Стояла теплая ночь. Небо, как обычно, гудело и вздрагивало далекими канонадами, но звук этот уже почти вписался в мирный пейзаж. Вроде постоянного грома. Тускло светила бледная луна и тихо журчала речная вода. Какое-то время гробы и статуя плыли рядом. Кучник с Лушкевичем даже умудрились поругаться, споря друг с другом из своих гробов, но затем река развела путников: гробы стали менять скорость и постепенно выстроились в неровную цепочку. Статуя Сталина, как и предполагал Гуревич, плыла медленнее всех и потому через некоторое время оказалась замыкающей шеренгу. Райзберг, уже проклинавший затею с переправой, мысленно молился, чтобы Сталин, не дай бог, не перевернулся. Тогда ему точно не выплыть. Еще его смущал факт контрреволюционного плавания верхом на Сталине. Если об этом узнают в соответствующих органах, ему точно несдобровать. Он стал думать, как можно обернуть этот факт в свою пользу, и неожиданно понял, что такой вариант есть. Можно сказать, что он спасал Сталина от неминуемого вандализма со стороны вражеских войск. То есть, иными словами, рискуя собственной жизнью, пытался вывести из окружения четырехметровую статую Сталина. Это меняло дело. За это могут и наградить каким-нибудь орденом. Где-то в глубине души Райзберг понимал некоторый абсурд подобного награждения, но вросший в безумие советской реальности, он уже принимал его как естественный и мыслил тоже исключительно в соответствующих категориях. Правда, от приятных раздумий о грядущей награде его скоро отвлекла вода, которая неожиданно с каким-то двойным усердием принялась окатывать его своими волнами. И каждый раз душа не умевшего плавать Ефима Соломоновича замирала в ожидании конца, который перечеркивал всякие надежды не только на награждение, но и на объяснение кому-либо чего-либо. Райзбергу уже стало все равно, будут ли его допрашивать или нет. Он вымок с ног до головы и теперь просто хотел ощутить под ногами земную твердь. Он уже даже начал жалеть, что не поплыл в гробу.

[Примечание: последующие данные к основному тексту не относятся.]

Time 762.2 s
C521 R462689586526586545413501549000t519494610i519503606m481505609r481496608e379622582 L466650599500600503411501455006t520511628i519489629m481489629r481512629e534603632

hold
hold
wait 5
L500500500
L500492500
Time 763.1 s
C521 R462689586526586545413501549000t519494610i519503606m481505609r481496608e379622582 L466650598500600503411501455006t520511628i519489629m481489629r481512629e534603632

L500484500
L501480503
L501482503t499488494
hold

«Этим-то сейчас тепло, – с завистью думал Райзберг. – Лежат себе, звезды считают, а я даже на небо взглянуть не могу».
Он приподнял мокрое от воды и пота лицо и посмотрел вперед. Впереди, качаясь на волнах, плыли гробы. Возглавлял флотилию, как и положено главнокомандующему, Гуревич, которому на самом деле было совсем не так тепло и уютно, как думал Райзберг. Из-за общего веса гроб Гуревича погрузился так глубоко, что то и дело захватывал бортом речную волну. Продрогший Гуревич первое время пытался руками вычерпывать заливавшую его воду, но вскоре, поняв бесполезность этого занятия, расстегнул рюкзак и достал оттуда что-то вроде плошки. С ней дело пошло веселей, хотя ни о каком приятном путешествии речь уже не шла.

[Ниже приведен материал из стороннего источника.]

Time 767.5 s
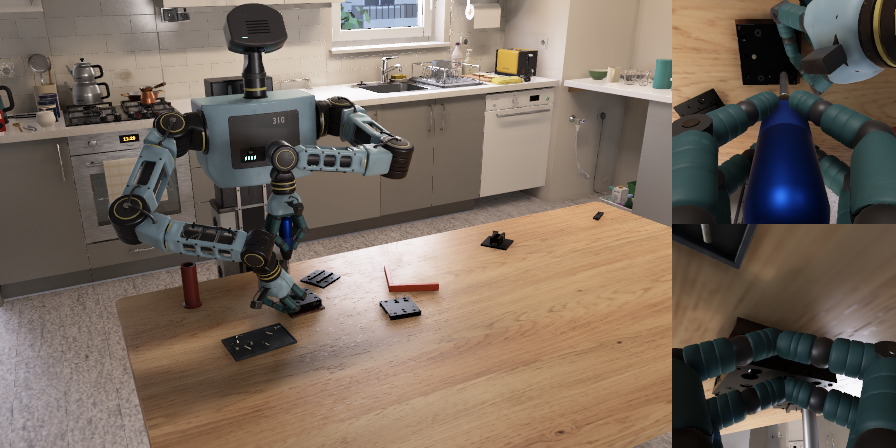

Немногим суше обстояли дела и у Кучника, он, по крайней мере, его гроб не черпал воду, а только тихонько протекал снизу, на что сам Кучник не обращал никакого внимания. Ему очень хотелось продолжить начатый с Лушкевичем спор, но судьба развела их гробы, а против судьбы не попрешь. В какой-то момент он подумал, что можно было бы достать припасенную доску и попробовать подгрести к Лушкевичу, чтобы доспорить, но, вспомнив наставления Гуревича, он бросил эту идею и переключился на мысли о личной жизни. Мысли эти на девяносто процентов состояли из размышлений об отправленной в тыл семье. Он понимал, что после пересечения линии фронта его непременно мобилизуют (о вариантах хуже мобилизации он старался не думать), но ему важно было удостовериться, что семья в порядке, а там хоть трава не расти. Надо было обязательно найти ее прежде, чем его мобилизуют. Задача неприятная, ибо придется какое-то время даже на своей территории скрываться, но иного выхода нет.